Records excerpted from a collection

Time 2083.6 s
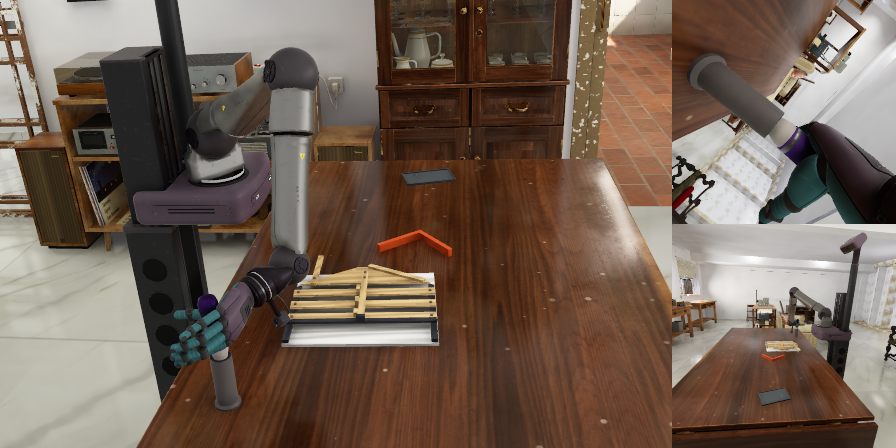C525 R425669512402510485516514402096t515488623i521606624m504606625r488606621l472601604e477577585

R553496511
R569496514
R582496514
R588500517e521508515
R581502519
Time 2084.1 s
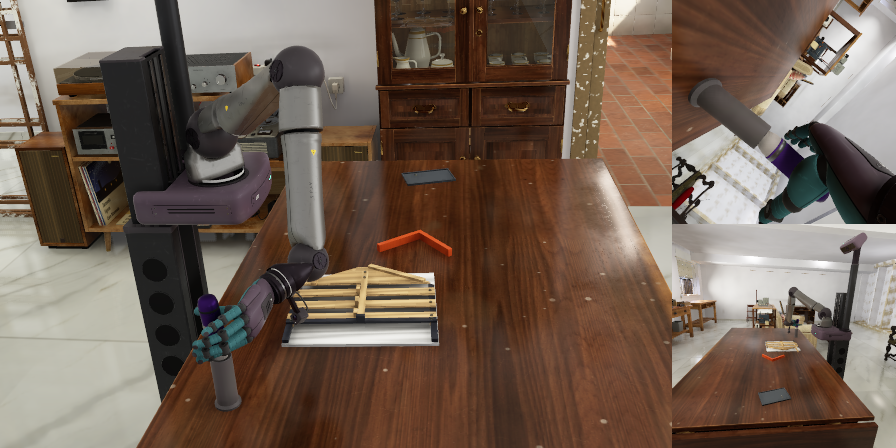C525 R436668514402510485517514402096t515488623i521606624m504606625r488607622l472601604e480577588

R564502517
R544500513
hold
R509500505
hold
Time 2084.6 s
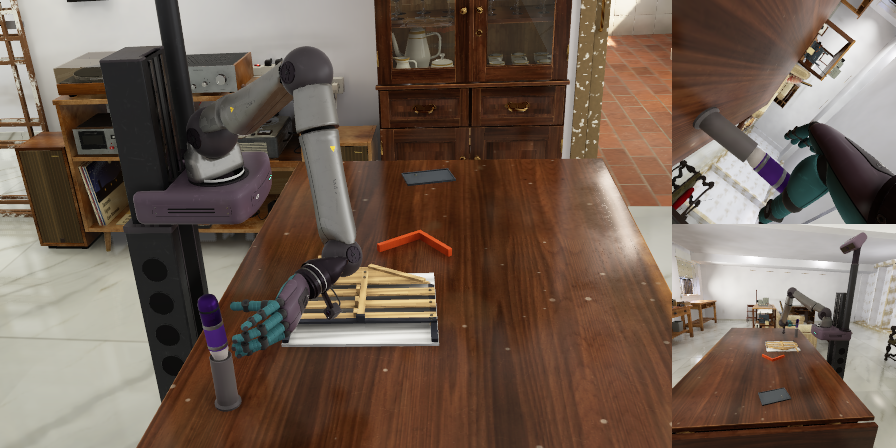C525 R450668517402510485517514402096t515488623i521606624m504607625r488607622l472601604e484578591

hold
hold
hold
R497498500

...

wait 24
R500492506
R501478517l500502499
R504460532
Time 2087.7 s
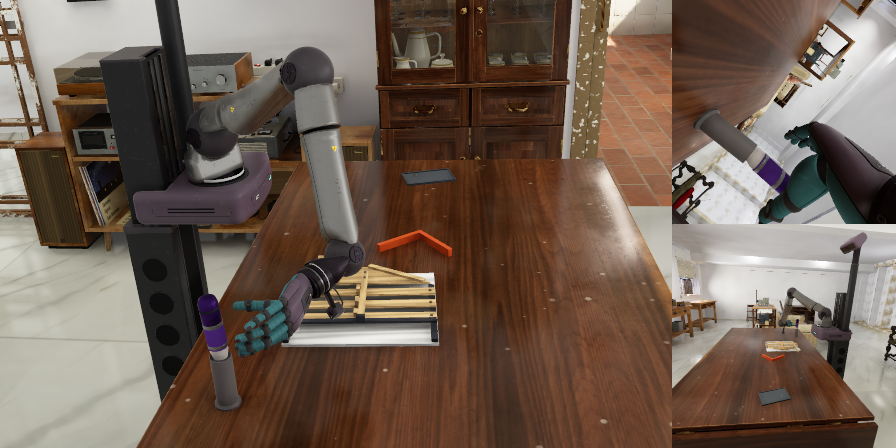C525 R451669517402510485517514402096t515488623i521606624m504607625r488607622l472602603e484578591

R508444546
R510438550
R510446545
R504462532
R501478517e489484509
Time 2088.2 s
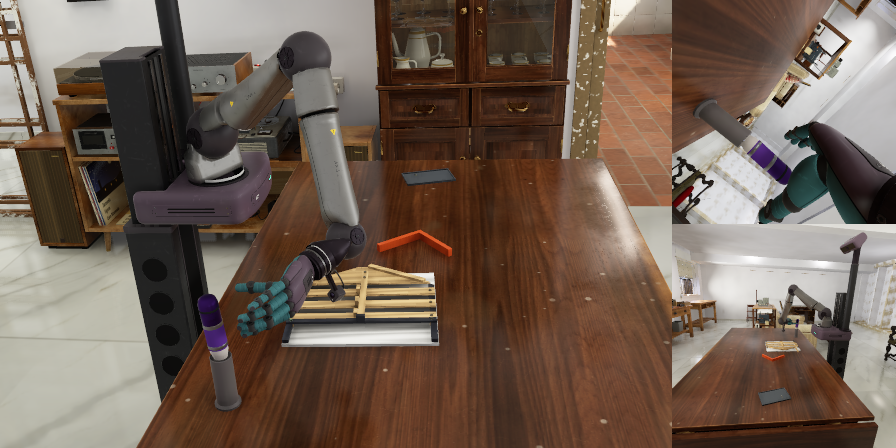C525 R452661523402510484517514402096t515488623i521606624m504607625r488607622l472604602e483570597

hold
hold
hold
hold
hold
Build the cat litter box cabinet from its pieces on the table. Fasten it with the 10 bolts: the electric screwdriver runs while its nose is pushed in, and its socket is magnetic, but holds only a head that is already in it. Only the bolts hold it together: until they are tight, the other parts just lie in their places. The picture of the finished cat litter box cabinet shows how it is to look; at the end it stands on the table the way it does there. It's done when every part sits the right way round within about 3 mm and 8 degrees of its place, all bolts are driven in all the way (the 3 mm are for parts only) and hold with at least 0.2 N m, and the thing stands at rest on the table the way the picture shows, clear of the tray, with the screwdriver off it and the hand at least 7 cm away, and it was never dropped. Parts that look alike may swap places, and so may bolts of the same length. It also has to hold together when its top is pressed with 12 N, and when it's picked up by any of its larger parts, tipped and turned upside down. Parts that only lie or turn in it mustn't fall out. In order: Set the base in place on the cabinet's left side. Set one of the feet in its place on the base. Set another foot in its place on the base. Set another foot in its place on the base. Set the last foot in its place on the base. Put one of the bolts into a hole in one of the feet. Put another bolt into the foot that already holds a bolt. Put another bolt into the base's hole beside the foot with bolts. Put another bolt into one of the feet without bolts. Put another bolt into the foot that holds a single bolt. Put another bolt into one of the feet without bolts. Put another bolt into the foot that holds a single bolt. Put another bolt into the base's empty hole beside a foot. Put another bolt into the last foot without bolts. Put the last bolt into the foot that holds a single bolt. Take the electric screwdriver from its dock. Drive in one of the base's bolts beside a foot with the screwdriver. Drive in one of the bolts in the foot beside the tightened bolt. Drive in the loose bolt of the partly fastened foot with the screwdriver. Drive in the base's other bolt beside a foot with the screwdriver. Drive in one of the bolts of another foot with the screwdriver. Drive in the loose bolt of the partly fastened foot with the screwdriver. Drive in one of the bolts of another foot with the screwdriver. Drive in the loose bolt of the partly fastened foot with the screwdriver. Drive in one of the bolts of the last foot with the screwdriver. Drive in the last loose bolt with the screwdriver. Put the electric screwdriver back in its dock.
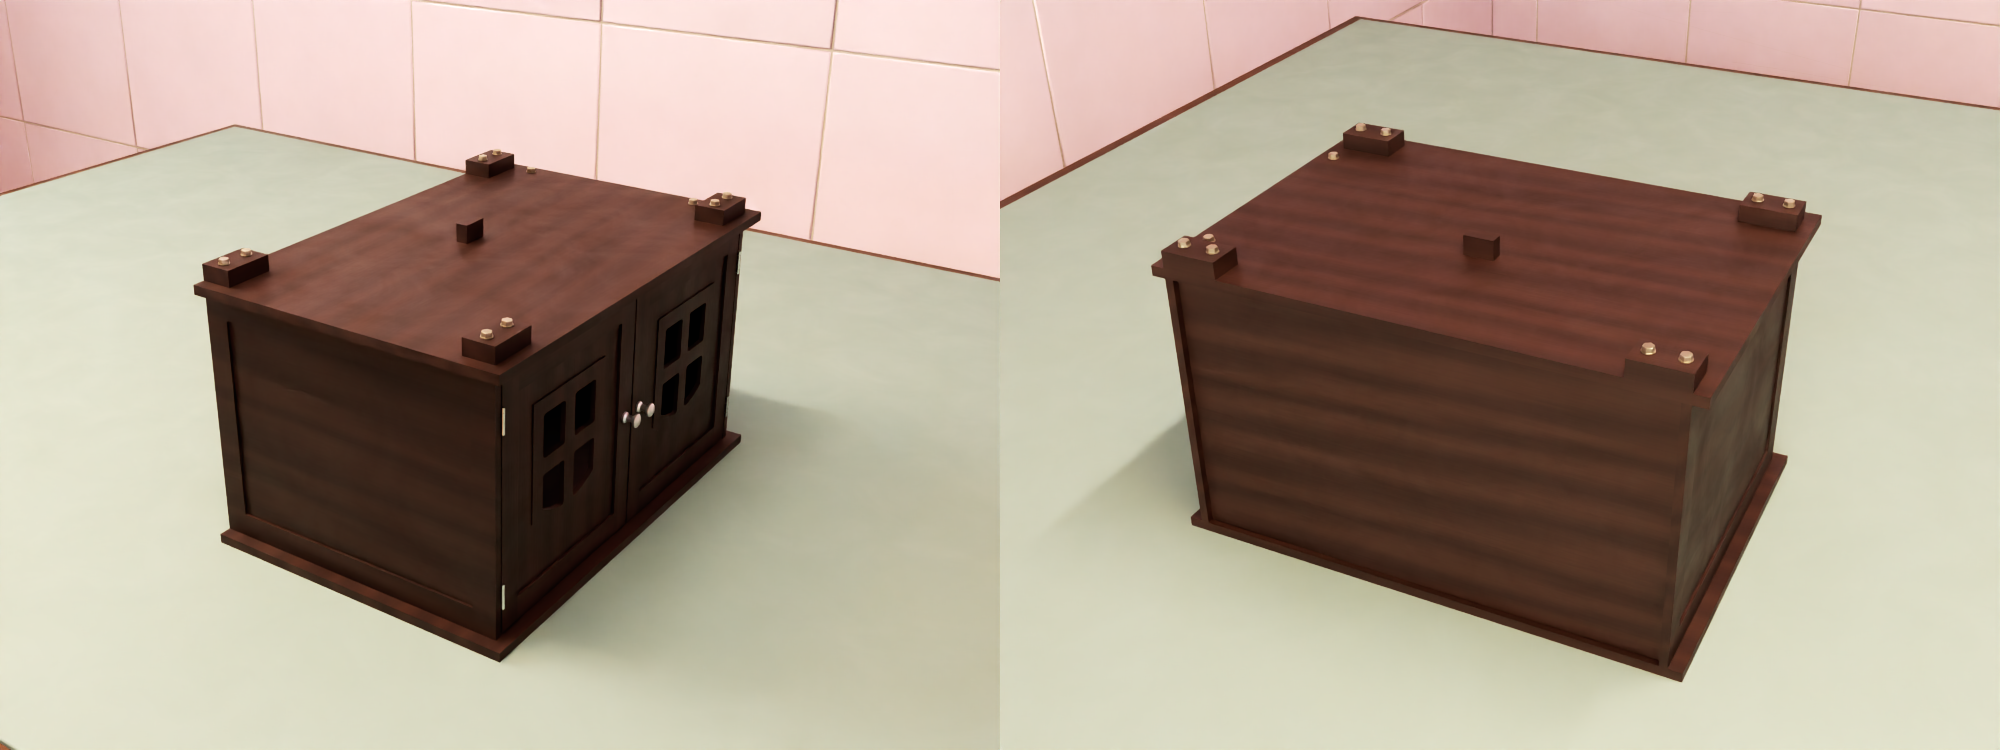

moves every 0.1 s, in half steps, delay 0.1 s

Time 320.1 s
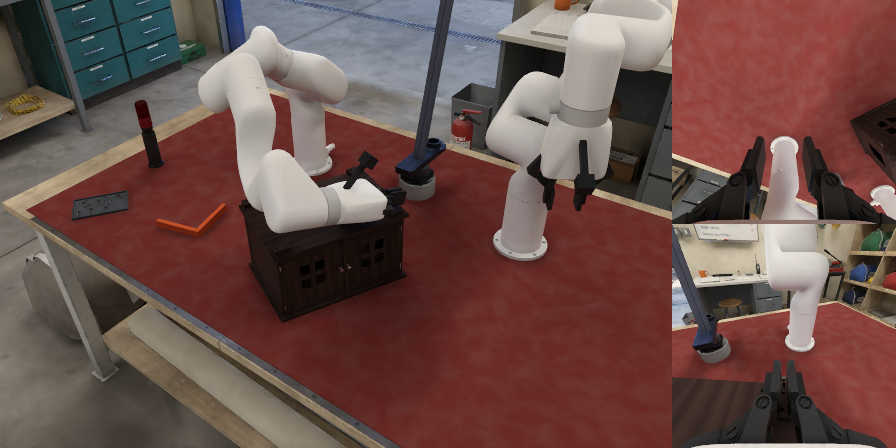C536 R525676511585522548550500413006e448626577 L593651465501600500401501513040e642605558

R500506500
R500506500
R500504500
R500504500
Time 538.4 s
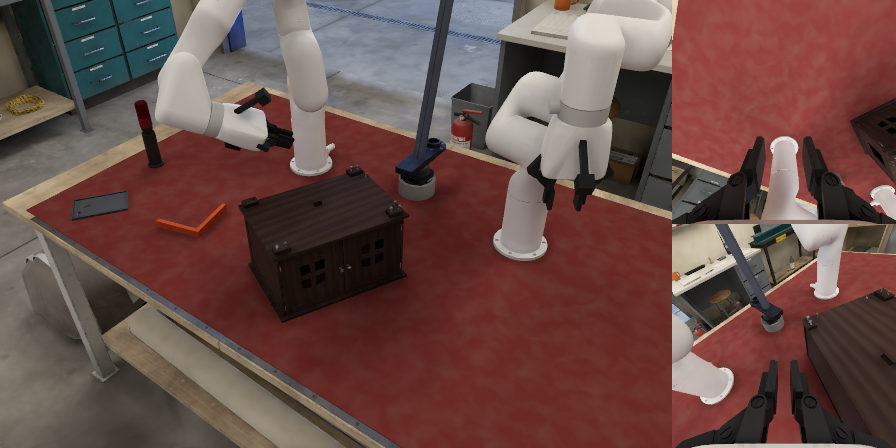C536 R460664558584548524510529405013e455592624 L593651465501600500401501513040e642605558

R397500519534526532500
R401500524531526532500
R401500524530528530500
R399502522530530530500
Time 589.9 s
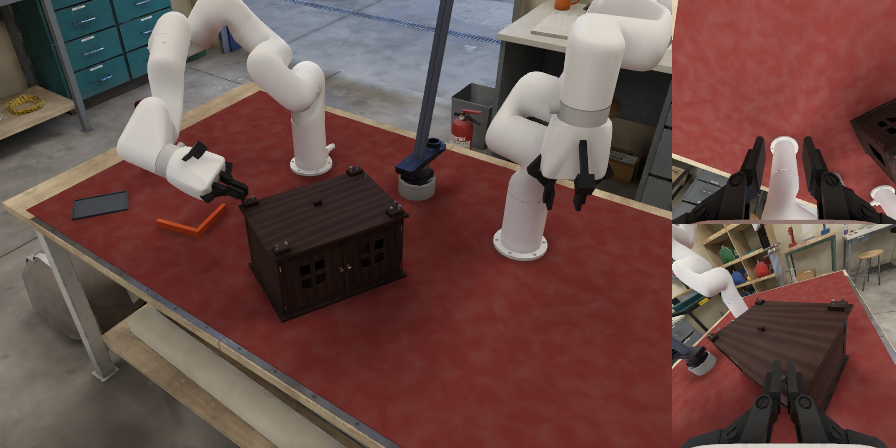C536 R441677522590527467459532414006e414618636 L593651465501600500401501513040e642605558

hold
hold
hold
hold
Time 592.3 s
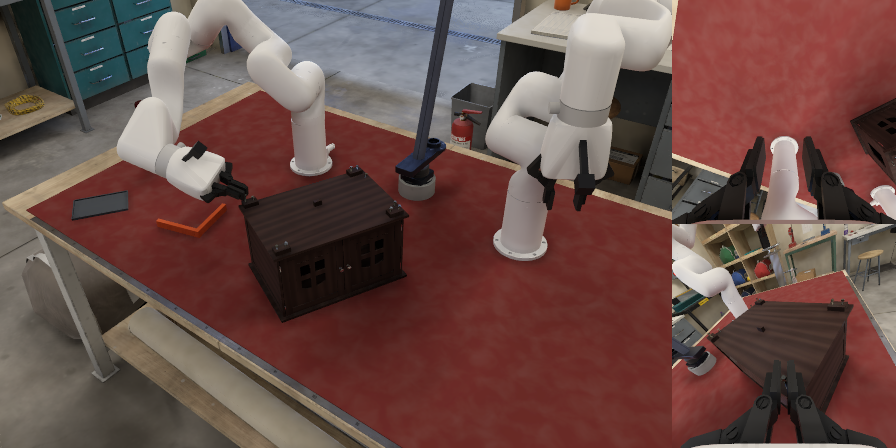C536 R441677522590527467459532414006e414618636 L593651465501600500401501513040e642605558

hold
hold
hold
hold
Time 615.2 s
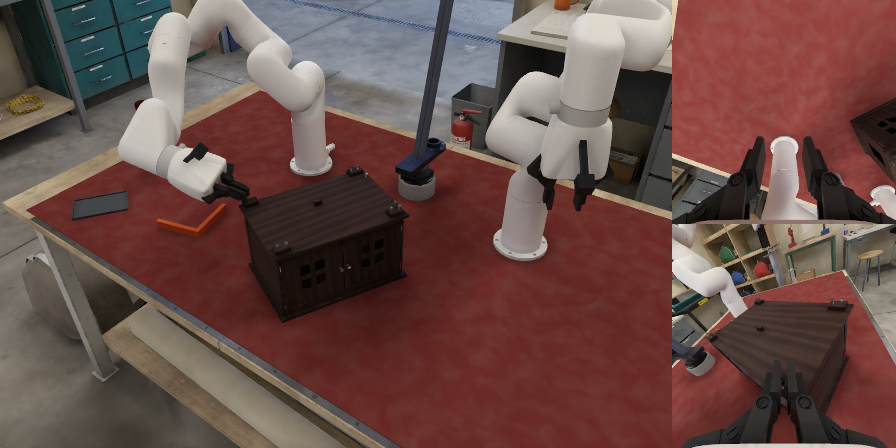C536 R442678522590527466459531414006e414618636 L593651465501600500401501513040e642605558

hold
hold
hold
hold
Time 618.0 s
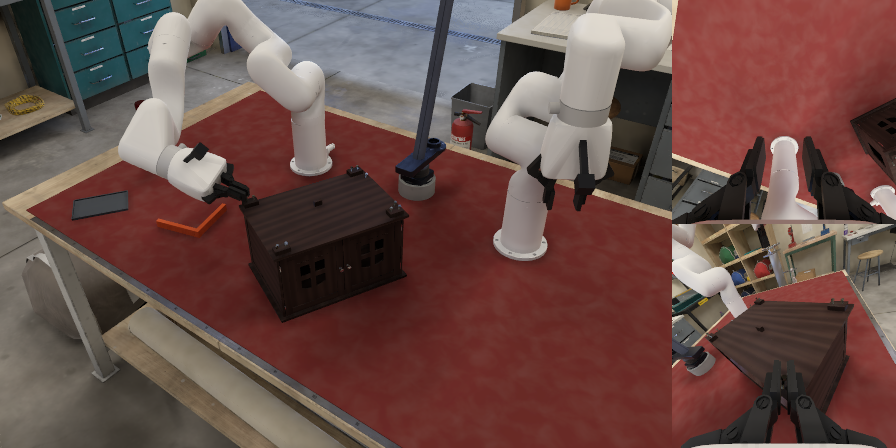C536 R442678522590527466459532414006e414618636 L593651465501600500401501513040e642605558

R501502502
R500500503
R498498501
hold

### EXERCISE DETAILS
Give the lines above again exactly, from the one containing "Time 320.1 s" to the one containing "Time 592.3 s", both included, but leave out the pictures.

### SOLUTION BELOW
Time 320.1 s
C536 R525676511585522548550500413006e448626577 L593651465501600500401501513040e642605558

R500506500
R500506500
R500504500
R500504500
Time 538.4 s
C536 R460664558584548524510529405013e455592624 L593651465501600500401501513040e642605558

R397500519534526532500
R401500524531526532500
R401500524530528530500
R399502522530530530500
Time 589.9 s
C536 R441677522590527467459532414006e414618636 L593651465501600500401501513040e642605558

hold
hold
hold
hold
Time 592.3 s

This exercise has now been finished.